If Deloitte is right that AI economics is the new strategic reckoning, and I think they are, then value-per-token is the metric that lets enterprises ride the wave instead of being crushed by it.

Tokens are fuel. The real question is what you're hauling, where it's going, and whether anyone is going to use it when it arrives.

That's the next frontier.


Reference: Deloitte Insights, "AI tokens: How to navigate AI's new spend dynamics," January 19, 2026.

Frequently Asked Questions

The Hard Problem: How Do You Score Value?

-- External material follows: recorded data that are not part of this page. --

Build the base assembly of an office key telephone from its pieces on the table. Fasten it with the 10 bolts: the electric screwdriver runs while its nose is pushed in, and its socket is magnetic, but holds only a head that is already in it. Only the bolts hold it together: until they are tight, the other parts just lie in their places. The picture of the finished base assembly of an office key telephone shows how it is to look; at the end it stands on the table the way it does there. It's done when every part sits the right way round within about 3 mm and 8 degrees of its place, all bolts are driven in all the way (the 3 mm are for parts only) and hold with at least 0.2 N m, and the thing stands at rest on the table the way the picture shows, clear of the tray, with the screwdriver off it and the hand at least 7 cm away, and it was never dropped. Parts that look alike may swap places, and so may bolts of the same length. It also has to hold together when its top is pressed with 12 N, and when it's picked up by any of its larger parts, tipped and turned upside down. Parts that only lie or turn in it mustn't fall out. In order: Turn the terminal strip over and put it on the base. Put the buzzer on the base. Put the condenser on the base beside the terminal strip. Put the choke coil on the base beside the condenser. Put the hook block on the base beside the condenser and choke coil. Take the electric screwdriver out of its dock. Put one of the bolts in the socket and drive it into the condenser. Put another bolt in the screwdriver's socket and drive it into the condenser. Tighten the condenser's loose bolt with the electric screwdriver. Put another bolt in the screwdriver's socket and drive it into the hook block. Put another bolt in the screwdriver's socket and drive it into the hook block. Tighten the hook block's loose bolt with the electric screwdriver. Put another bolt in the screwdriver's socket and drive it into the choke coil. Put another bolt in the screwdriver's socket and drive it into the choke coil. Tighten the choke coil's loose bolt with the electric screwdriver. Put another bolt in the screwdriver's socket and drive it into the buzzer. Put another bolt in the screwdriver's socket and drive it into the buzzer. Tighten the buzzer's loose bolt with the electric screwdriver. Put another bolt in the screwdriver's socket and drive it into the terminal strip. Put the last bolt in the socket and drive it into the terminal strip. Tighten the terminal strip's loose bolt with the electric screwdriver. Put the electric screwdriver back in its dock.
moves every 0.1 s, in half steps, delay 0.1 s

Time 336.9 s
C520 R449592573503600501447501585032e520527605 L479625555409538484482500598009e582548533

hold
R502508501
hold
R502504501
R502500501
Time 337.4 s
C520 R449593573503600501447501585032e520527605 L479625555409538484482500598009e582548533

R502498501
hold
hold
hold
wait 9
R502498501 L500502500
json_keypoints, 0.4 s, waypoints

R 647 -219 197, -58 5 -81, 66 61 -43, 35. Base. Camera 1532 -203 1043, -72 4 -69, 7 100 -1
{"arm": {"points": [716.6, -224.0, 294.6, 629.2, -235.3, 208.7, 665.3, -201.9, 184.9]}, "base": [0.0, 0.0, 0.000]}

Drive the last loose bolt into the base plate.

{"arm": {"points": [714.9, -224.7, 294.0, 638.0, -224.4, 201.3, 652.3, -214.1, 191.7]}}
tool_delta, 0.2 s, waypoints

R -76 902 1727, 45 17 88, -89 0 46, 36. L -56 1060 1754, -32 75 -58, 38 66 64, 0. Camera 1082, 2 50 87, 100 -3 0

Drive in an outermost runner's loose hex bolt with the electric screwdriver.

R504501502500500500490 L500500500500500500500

The reason nobody measures value-per-token yet is that measuring value is genuinely hard. Picture an analyst sitting at her desk on a Tuesday afternoon, running a one-hour exploratory session in ChatGPT. She asks 40 questions. She gets 40 answers. She copies three of them into a Word document that becomes the basis of a board memo. She discards the other 37. The session consumed somewhere north of a million tokens. What value did it produce? Three answers landed in a board memo. Two were affirmations of what she already believed. One was a new framing that materially shifted the board's discussion. The other 37 answers, forgotten. Unused. Possibly correct, but unread. Was the session worth it? By what measure? The honest answer right now is: nobody knows. We can show you the cloud bill for the session. We cannot show you the dollar value of the board discussion that resulted from it. This is the gap the next generation of AI economics tooling will need to close. And it is a much harder problem than counting tokens.